2. Chain (enqueue with the dependency that the previous request succeeds) a seek to end of file request.
3. Chain a report file position request.
4. Chain a close file request.
5. Invoke the kernel once to begin processing these requests.
6. Wait for all four responses in the result queue. Handle UI-related events as they arrive.
7. Check the 3rd result; make sure it's not an error report.
a. If it's OK, the position reported will be the file size.
b. If it is an error, then check the 1st result (which will also be an error) to see what happened.
8. Dequeue the results.
Each request structure might look like this:
struct RequestEntry {
uint16_t args[8];
}
The first argument args[0] might, for instance, be broken up into two 8-bit
subfields: a provider and an opcode. The provider would specify which
subsystem is responsible for handling the request: the DOS/VFS for disk I/O,
the GUI for graphics output, etc. The opcode is, then, provider-specific.
This is similar to how MacOS toolboxes and Tock:OS capsules work, for example.
Metadata and data buffer references can be packed into subsequent arguments as
required for the function requested.
Result entries would have a similar structure layout, but whose interpretation
is uniquely adapted to reporting results of an operation.
Another advantage of this approach towards implementing a computing system is
portability. Consider a kernel for the 6502 processor, and an application that
runs under it. Later, a new computer is released with the 65816 processor,
necessitating a 16-bit OS to take advantage of its features. If running the
original 8-bit system software with a call-based interface, then invoking
services from the 65816's native mode requires a lot of work! You basically
need to implement a task switcher to make it happen. Well, if you're going to
go through the trouble for that, you might as well write a more complete kernel
along the way. But, now you've broken compatibility with legacy 6502 code that
you may still want to run (you need to provide an 8-to-16-bit shim). By
maintaining a request queue abstraction, you are completely free to alter the
backing implementation without concern whatsoever for the CPU's current
operating mode.
You might think I'm being hyperbolic or overly hypothetical. However, this
kind of interaction has evolved several times throughout computing's history.
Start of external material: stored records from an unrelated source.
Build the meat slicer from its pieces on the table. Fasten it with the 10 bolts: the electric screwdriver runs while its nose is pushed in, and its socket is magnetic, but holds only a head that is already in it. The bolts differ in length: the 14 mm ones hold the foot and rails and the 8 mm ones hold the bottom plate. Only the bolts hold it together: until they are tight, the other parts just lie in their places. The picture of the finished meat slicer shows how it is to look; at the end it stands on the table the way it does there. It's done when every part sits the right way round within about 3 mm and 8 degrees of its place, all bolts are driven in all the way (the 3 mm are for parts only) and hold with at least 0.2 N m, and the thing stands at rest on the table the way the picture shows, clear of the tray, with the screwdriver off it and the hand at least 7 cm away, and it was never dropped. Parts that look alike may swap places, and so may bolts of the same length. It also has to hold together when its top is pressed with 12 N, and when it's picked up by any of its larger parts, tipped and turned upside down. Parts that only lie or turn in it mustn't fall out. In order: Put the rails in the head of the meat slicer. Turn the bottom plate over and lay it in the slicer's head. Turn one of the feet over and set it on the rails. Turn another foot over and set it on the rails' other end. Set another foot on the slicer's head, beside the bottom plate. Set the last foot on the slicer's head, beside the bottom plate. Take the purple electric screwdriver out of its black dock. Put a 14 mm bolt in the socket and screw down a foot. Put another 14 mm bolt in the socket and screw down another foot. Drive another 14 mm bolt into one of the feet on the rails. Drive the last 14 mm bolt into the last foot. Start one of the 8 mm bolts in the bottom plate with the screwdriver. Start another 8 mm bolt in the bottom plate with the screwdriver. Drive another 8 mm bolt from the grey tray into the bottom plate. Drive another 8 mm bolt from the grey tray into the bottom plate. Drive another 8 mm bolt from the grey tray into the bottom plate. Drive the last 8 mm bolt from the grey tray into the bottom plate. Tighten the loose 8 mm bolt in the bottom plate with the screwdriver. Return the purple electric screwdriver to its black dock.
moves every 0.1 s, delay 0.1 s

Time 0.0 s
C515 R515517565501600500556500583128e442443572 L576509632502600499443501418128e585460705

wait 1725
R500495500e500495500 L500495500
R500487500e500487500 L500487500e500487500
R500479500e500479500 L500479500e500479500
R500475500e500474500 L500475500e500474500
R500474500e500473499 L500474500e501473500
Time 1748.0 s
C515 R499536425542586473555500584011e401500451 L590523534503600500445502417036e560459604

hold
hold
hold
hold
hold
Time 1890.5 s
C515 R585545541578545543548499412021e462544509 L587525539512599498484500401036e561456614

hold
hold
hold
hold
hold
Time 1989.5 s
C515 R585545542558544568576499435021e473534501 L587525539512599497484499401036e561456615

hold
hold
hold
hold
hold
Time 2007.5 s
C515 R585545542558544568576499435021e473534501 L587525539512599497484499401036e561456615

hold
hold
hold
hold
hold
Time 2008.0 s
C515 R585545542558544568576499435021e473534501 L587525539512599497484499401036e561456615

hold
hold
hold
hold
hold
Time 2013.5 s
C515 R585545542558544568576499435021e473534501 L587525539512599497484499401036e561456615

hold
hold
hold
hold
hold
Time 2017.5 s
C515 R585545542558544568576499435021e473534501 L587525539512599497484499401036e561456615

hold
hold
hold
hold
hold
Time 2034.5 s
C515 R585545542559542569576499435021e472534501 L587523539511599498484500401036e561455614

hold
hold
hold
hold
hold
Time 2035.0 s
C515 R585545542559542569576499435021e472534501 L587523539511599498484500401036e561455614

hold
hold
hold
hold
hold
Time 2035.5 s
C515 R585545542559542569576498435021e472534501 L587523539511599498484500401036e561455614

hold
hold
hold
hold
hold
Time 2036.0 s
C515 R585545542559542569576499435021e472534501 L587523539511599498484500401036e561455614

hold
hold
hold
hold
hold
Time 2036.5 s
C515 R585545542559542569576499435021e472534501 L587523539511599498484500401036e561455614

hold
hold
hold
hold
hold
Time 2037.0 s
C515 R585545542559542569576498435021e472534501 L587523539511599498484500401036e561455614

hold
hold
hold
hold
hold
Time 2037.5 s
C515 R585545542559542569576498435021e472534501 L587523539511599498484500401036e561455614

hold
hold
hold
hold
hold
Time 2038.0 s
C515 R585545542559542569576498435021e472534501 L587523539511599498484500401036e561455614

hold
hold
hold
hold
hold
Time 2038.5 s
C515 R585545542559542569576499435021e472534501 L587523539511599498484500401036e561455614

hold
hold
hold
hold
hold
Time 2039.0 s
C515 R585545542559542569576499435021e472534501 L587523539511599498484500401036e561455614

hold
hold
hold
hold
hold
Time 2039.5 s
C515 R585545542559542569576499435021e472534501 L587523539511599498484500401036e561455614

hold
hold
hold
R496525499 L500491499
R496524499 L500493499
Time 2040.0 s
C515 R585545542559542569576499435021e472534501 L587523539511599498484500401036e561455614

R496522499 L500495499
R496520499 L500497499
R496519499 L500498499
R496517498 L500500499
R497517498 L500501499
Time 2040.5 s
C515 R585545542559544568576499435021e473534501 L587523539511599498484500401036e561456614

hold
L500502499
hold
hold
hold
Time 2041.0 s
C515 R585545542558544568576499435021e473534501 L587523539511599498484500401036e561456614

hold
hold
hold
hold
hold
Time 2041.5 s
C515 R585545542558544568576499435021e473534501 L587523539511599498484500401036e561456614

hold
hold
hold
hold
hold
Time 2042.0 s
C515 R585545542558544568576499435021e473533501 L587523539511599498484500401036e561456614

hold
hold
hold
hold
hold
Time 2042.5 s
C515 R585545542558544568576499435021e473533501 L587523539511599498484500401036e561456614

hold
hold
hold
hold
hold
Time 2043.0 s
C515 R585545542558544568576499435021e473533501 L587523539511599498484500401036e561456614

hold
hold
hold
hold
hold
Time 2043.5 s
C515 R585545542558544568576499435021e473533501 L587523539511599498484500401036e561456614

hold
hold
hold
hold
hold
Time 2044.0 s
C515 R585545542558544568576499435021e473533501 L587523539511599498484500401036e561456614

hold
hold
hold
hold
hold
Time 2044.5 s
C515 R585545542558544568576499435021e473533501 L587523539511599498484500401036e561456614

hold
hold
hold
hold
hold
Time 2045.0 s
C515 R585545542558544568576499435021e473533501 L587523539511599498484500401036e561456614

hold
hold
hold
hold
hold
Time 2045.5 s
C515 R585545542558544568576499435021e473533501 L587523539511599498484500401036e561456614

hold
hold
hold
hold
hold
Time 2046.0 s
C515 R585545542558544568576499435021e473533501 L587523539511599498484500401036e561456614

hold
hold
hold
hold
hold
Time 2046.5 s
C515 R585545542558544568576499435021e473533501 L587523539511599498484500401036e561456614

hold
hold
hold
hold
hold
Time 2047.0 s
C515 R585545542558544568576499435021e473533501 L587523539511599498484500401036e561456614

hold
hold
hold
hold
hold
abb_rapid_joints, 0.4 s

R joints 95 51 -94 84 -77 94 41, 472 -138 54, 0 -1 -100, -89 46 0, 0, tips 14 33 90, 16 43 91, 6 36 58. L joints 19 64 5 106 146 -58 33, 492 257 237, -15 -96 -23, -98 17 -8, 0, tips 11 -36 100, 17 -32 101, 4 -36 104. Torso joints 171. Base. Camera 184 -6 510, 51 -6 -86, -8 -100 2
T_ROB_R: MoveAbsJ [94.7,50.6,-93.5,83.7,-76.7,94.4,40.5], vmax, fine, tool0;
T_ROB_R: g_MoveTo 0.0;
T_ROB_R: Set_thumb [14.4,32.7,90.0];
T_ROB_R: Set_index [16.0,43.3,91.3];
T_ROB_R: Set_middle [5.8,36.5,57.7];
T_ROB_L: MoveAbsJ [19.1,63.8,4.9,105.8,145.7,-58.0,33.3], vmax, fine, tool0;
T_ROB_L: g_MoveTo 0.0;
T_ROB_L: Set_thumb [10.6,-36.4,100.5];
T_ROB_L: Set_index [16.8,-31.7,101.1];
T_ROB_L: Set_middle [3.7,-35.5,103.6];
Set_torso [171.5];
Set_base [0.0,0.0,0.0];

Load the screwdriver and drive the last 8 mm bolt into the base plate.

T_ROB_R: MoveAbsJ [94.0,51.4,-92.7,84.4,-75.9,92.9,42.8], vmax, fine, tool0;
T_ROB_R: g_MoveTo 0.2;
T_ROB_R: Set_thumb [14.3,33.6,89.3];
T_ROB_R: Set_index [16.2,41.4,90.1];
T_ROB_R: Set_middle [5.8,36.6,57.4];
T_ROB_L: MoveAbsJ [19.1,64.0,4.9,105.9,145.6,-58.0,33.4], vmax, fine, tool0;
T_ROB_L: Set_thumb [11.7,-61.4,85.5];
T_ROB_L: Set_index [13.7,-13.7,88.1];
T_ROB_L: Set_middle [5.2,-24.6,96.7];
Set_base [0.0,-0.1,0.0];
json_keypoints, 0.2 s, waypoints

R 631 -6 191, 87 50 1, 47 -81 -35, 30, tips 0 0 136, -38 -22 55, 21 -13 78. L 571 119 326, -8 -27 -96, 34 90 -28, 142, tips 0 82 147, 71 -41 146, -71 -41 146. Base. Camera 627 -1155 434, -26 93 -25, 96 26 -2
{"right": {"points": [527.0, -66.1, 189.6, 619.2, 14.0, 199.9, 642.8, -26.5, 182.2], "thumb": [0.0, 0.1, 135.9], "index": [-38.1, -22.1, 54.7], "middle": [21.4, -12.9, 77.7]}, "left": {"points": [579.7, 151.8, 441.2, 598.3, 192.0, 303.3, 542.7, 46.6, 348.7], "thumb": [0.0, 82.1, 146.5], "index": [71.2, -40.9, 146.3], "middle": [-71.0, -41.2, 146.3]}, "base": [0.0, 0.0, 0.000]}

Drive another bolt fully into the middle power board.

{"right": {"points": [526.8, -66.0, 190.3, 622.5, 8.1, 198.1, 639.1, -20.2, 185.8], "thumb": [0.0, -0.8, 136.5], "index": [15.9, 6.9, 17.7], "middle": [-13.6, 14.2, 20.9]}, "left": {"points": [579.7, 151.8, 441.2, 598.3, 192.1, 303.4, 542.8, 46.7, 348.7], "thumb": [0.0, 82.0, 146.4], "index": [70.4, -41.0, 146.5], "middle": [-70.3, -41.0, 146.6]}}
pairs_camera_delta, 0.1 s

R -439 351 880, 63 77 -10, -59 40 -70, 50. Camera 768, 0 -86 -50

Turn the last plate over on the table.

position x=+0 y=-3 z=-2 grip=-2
We see it in the form of "channel I/O" on IBM mainframes, I/O processors in CDC
mainframes (where the CDC 604's operating system is literally executed by one
of its 10 I/O processors!), and today, in NVMe interfaces and in VirtIO
in Linux kernel driver interfaces. Remember what I said about 6502 vs 65816
kernel implementations above? This is not hypothetical; IBM already figured
this out years ago, when they replaced the channel I/O hardware on mainframes
with PowerPC-based channel emulator cards. To this day, software written on
IBM mainframes still think they're talking to channel controller hardware built
in 1964 for the original IBM System/360 mainframe, only much, much, much
faster.
But, these interfaces are optimized for hardware; are there any software
equivalents? Yes!
AmigaOS and Tripos both implement a fully functional OS which is almost
entirely predicated on fully asynchronous API requests (c.f., ARexx ports,
low-level device I/O, installable filesystem "handlers", GUI events, etc. are
all asynchronous). However, the problem with AmigaOS and Tripos is they both
make use of dedicated system calls for enqueueing and dequeueing messages.
While lightweight and so convenient to use you'll be spoiled forever, the
message passing overhead is still higher than simply touching memory. This was
such a concern with AmigaOS that some of its message handling functions are
duplicately implemented as C and assembly macros in amigalib. Also,
both AmigaOS and Tripos still tend to hide the asynchronous logic behind a
synchronous library API at the systems level.
If you squint a little bit harder, you can also see traces of this in
"cache-kernel" systems which use message-based signalling (read up on how the
V++ kernel works). Indeed, the only reason we even still have a system call at
all is because most computers lack hardware to transparently trap to a message
handler after updating a software-managed request queue. (Debugger support,
like hardware watchpoints, might be useful here.) Cache kernel systems with
hardware-assisted messaging features can get away without ever
explicitly "calling" into a kernel.
Closer to what was discussed above, Tock:OS's system call API maintains a
remarkably small set of system calls (smaller than most microkernels!). The
set of primitives offered by a Tock:OS "capsule" is obviously dependent upon
each capsule, but most have interfaces which amount to "enqueue this request"
while Tock:OS itself has a system call which waits until an event happens,
invoking application-specific callbacks for specific events. The callback
model is actually remarkably close to how the homebrew virtual machine Uxn
works.
There are many articles calling POSIX to be relegated as a legacy API. If we ever want to move beyond the
POSIX API and the bottlenecks it imposes on us as application developers, I
think "channel systems" are the way forward. While not as easy to use as a
synchronous API, they are vastly simpler than existing alternatives. The fewer
system calls there are, the better. As far as I can tell, nothing else
delivers the bang for the simplicity-vs-scalability buck that channel-based I/O
and service requests do.